Nancy Headrick, assistant commissioner of the Division of Career Education in the Department of Elementary and Secondary Education, said high school students who are opening checking accounts with money from part-time jobs also need help managing their money. Fortunately, the state now requires all high school students, beginning with this year’s freshmen class, to take a half-unit course in personal finance before graduation.
The course, which will be offered to 10th-, 11th- and 12th-graders in all Missouri public high schools, has been organized into four information areas: income and taxes, money management, spending and credit, and saving and investing.
While it may seem logical that personal finance courses are taught as part of math curricula, Chip Sharp, the Columbia Public School District’s math coordinator for secondary education, said that adding another half-credit not tied to a particular course sequence was not realistic. Therefore, business programs in Columbia high schools will incorporate this course into their curricula.
This makes sense, according to David Heath, the district’s practical arts coordinator.
The district has had classes in the past that hit on many of the above topics, said Heath. However, those courses were probably just a bit more thorough and included more of a focus on being a wiser buyer, he said.
When the state Board of Education announced the subject material included in the personal finance courses, teachers in Columbia started looking at how those subjects fit into what they are already teaching.
“We started looking at what things we needed to pull out of our courses because they were already a year long,” Heath said. “We also looked into how we could work in what the state wanted.”
Headrick said that learning money management skills early in life is important, especially considering the amount of debt that college students are incurring. The debt isn’t necessarily related to the cost of college, Headrick said, but seems to be related to credit card issues.

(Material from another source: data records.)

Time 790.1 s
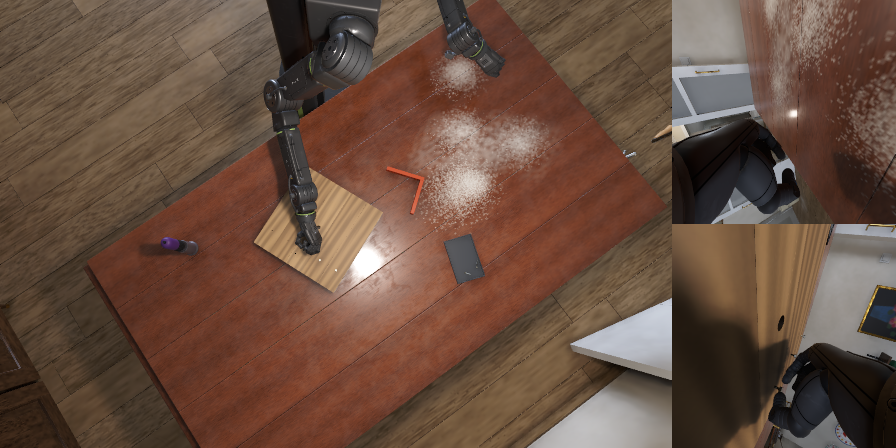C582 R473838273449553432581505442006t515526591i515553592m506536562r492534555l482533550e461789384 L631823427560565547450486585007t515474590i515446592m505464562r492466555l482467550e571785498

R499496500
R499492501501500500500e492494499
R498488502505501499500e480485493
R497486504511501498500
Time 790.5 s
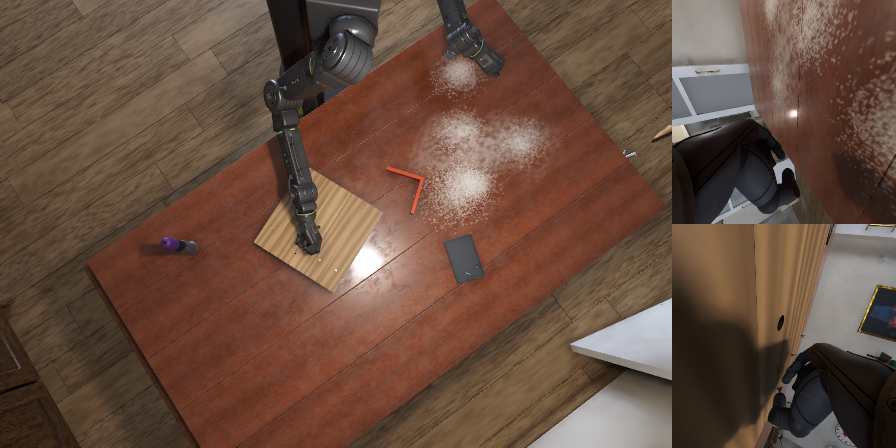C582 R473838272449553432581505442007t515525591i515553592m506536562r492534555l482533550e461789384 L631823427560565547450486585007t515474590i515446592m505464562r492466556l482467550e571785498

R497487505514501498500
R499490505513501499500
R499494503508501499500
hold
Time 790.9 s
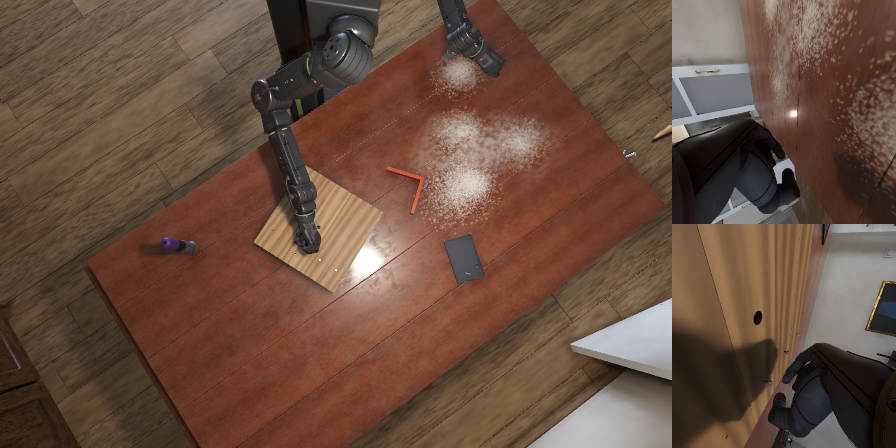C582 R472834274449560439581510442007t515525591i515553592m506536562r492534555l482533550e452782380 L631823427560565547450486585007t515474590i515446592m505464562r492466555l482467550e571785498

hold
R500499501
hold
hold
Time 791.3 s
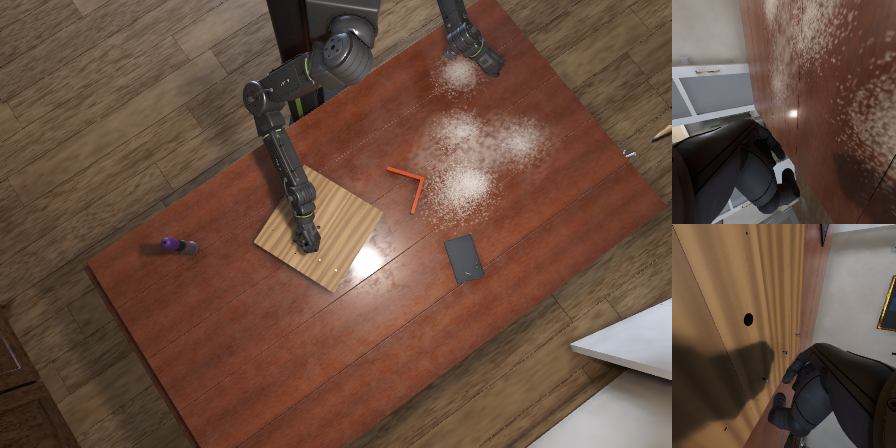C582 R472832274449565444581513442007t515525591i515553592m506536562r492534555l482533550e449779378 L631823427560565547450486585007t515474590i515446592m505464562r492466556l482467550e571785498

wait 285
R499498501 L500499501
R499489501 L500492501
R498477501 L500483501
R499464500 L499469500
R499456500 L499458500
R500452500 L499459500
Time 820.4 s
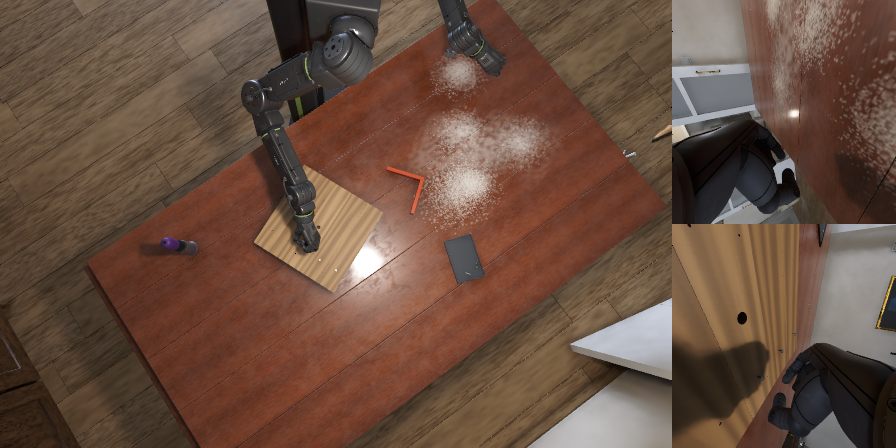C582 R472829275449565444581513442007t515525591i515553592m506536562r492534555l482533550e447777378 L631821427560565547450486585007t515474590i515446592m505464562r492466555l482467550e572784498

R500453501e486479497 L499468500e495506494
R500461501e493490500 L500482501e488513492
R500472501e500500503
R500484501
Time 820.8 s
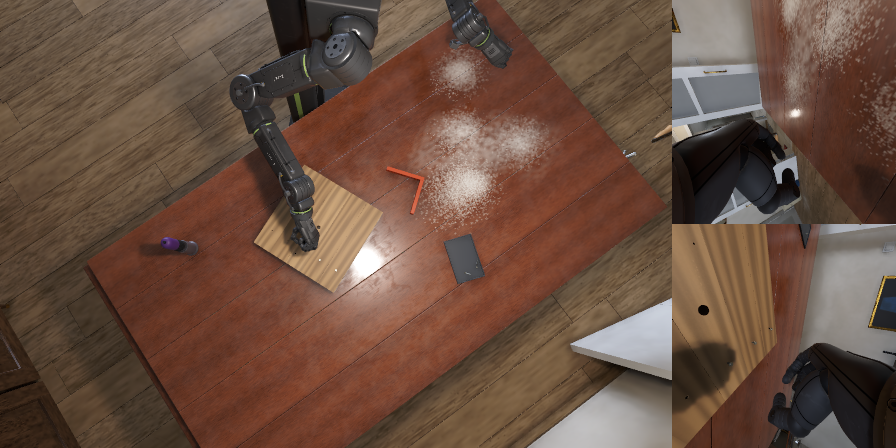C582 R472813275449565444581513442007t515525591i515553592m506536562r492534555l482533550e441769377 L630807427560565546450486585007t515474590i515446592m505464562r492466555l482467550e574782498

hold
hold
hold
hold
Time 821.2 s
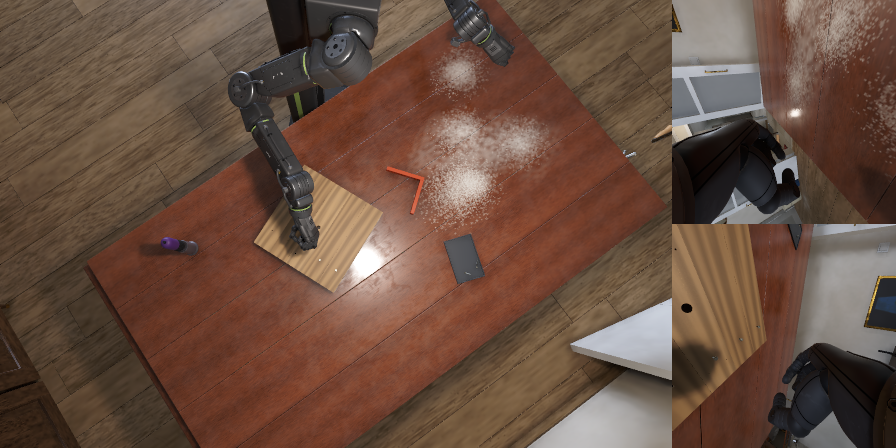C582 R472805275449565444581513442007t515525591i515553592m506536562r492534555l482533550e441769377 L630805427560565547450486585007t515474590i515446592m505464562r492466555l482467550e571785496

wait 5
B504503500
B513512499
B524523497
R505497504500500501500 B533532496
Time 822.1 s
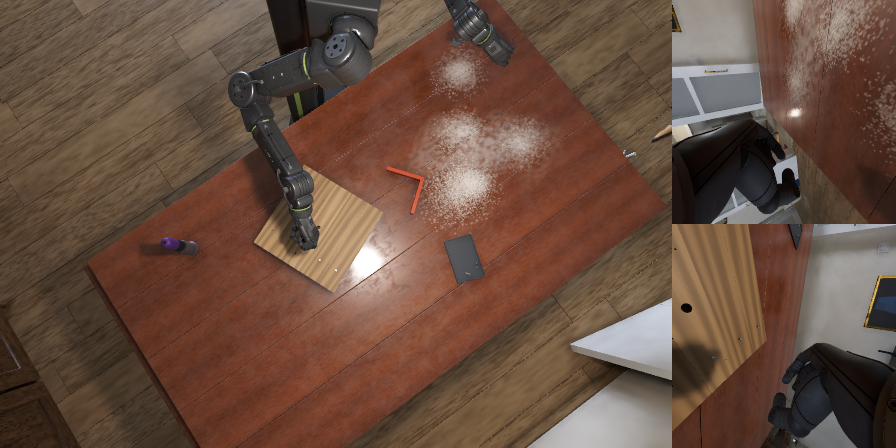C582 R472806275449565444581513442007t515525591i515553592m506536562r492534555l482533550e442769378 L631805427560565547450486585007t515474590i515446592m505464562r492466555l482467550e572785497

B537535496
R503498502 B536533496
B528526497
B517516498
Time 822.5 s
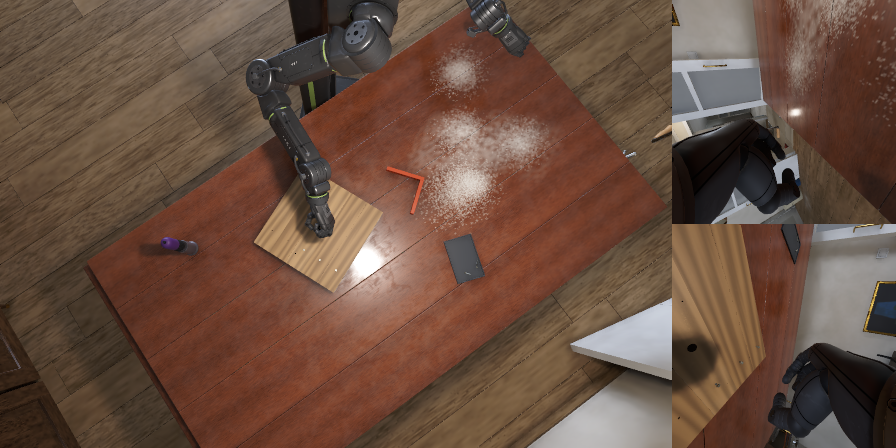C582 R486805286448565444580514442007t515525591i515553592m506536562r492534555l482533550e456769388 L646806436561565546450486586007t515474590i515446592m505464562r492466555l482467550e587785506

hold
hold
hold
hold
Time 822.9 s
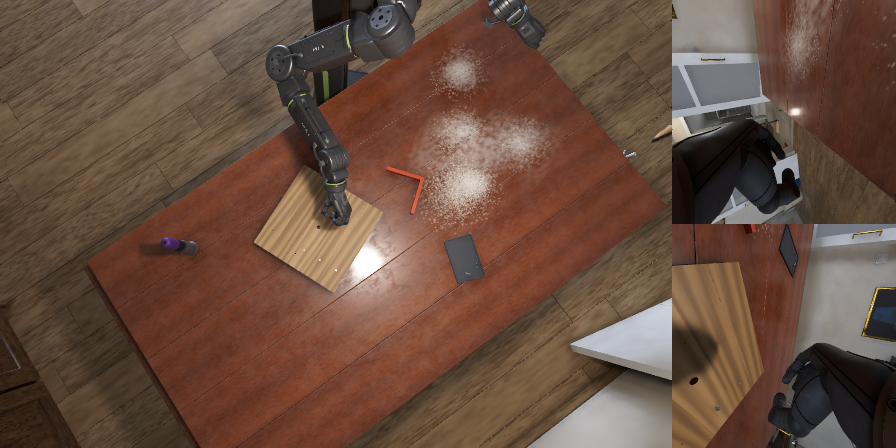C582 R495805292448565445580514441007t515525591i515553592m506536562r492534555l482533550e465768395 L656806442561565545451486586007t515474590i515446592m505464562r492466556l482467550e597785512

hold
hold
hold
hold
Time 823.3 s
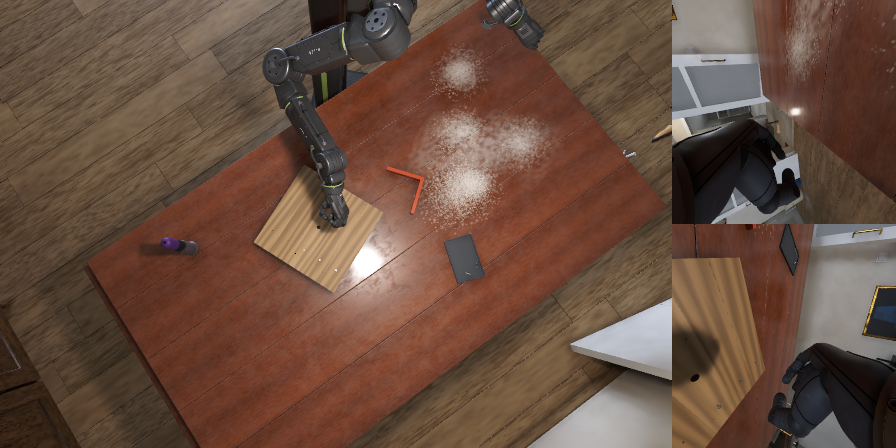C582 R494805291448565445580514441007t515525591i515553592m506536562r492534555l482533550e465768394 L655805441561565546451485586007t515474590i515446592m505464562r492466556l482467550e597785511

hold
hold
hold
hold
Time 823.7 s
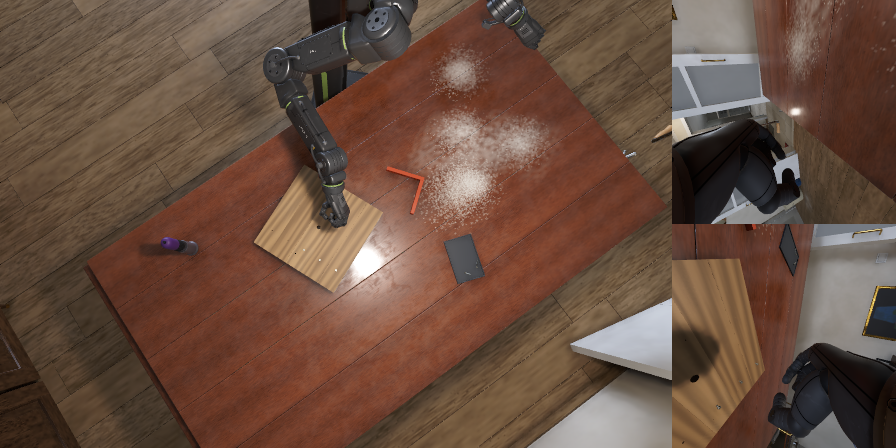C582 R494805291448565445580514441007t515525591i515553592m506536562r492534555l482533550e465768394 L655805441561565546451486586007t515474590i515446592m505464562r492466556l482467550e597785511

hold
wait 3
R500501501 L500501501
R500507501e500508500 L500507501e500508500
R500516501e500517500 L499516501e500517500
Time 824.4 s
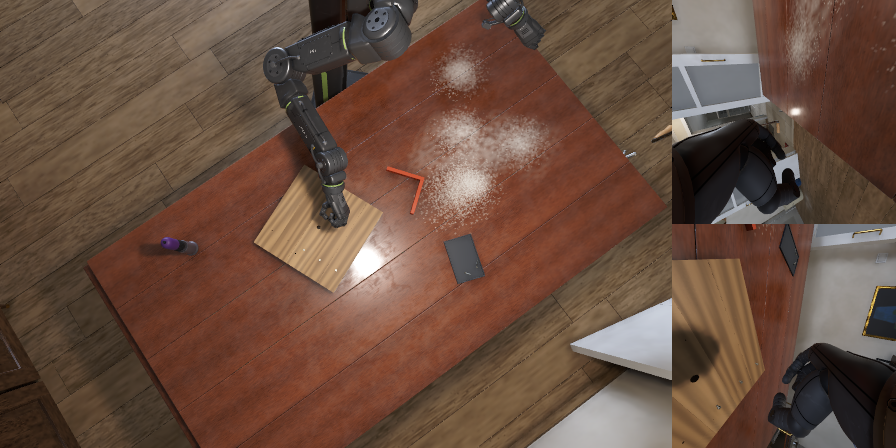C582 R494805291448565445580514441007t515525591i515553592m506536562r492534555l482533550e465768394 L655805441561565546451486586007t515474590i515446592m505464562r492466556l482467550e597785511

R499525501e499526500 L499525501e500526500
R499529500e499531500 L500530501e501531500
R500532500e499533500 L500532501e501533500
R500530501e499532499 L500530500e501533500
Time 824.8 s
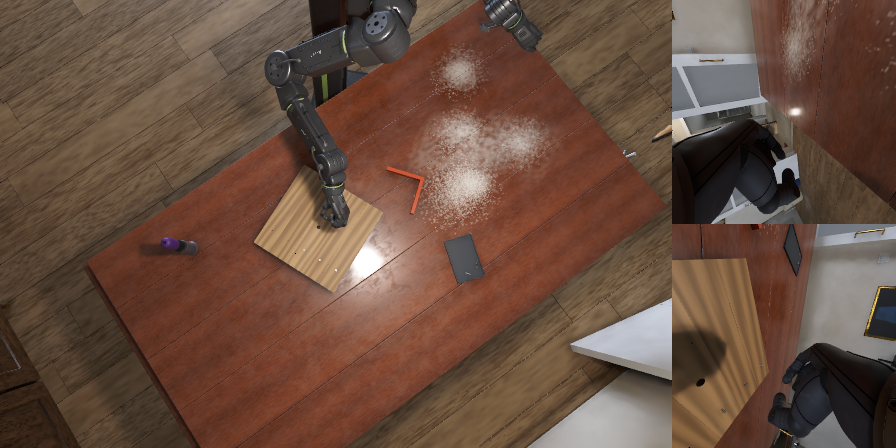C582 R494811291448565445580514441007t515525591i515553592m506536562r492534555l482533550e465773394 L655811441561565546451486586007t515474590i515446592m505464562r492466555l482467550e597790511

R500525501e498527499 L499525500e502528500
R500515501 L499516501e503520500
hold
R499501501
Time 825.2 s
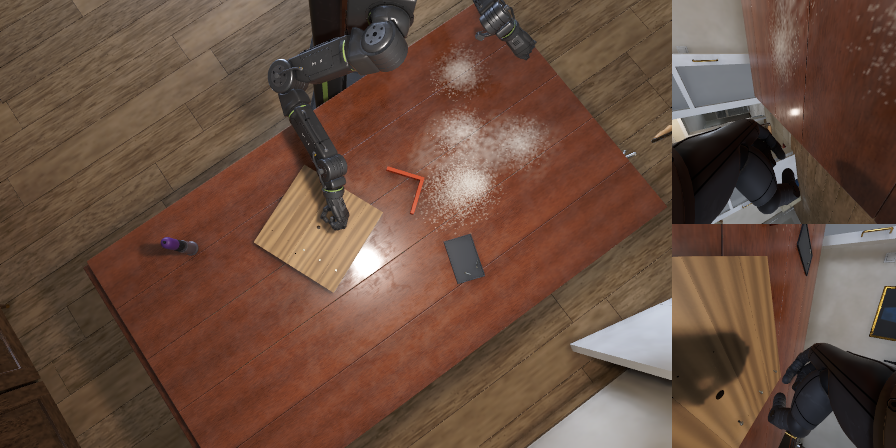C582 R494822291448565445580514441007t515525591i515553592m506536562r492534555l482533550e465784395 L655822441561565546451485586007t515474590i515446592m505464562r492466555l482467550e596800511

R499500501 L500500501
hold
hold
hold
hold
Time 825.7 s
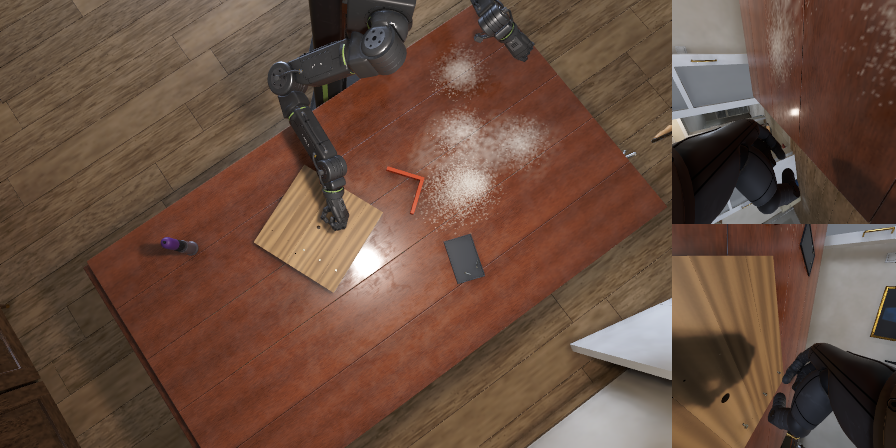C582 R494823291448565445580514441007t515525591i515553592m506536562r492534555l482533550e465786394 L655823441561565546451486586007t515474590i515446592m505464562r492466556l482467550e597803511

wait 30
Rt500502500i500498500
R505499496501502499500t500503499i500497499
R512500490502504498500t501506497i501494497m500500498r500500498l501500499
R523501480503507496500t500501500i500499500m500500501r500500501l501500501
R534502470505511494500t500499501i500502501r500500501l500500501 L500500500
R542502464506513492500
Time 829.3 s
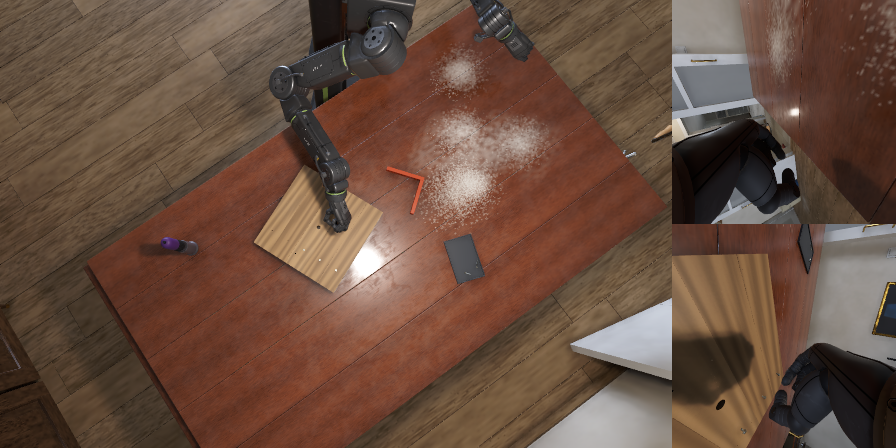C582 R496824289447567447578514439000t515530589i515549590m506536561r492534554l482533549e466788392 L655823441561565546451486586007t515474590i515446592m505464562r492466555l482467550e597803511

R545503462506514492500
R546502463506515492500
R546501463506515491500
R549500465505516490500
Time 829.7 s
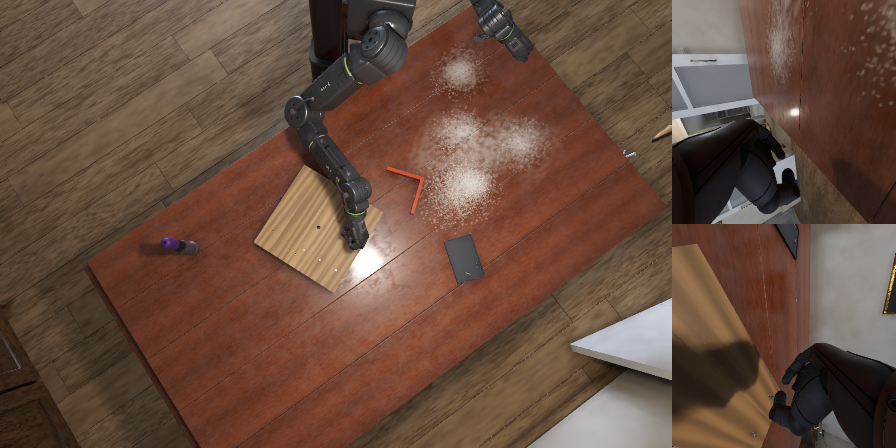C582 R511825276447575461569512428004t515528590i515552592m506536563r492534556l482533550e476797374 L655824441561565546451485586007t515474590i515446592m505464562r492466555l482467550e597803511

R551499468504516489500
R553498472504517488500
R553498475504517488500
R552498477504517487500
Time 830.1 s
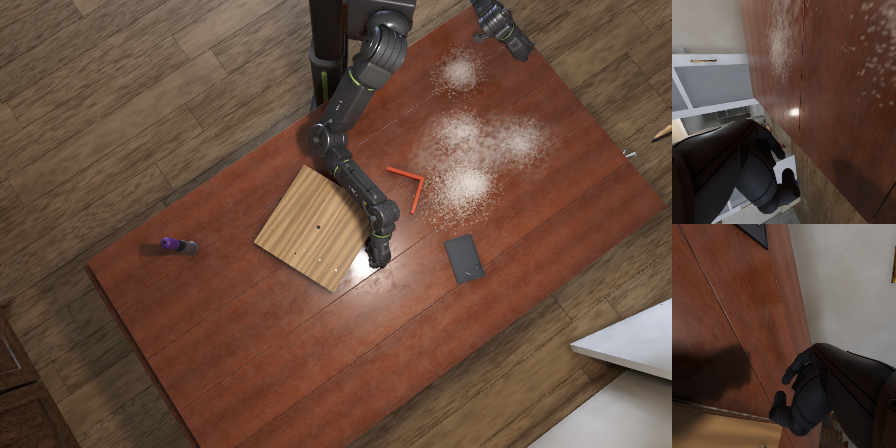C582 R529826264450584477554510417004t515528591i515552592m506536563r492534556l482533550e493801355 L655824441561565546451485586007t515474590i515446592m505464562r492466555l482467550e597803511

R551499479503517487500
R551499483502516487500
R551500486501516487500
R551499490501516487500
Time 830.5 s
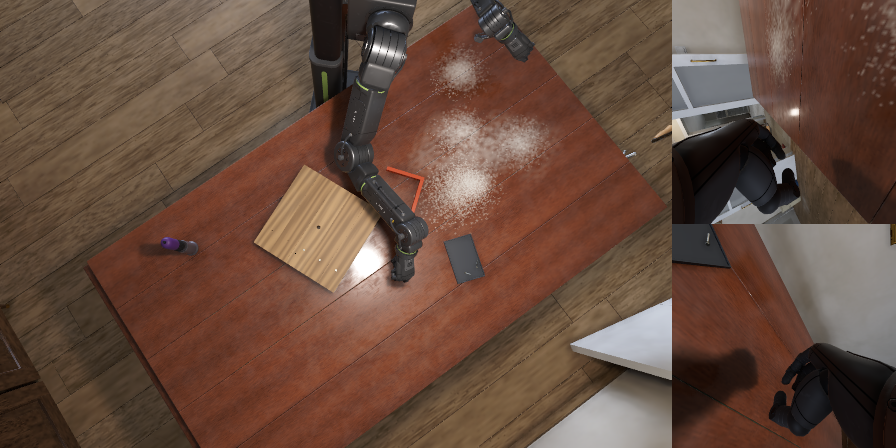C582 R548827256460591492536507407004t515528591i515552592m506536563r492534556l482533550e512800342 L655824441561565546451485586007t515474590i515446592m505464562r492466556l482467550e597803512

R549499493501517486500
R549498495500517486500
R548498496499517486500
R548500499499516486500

“I think we need to make sure that we’re preparing students who know how to manage money, how to spend and use credit wisely and how to save and invest,” she said.
Heath seconds Headrick’s concerns about credit card debt. He said the district will be enhancing and perfecting the personal finance course so that it is as exciting as possible before it goes into effect — probably in the 2008-09 school year.
“The more they’re engaged, the more they will remember it and apply it to their lives,” Heath said. “We’re trying to find out ways to make them remember these things so that when they graduate from high school they won’t end up in debt.”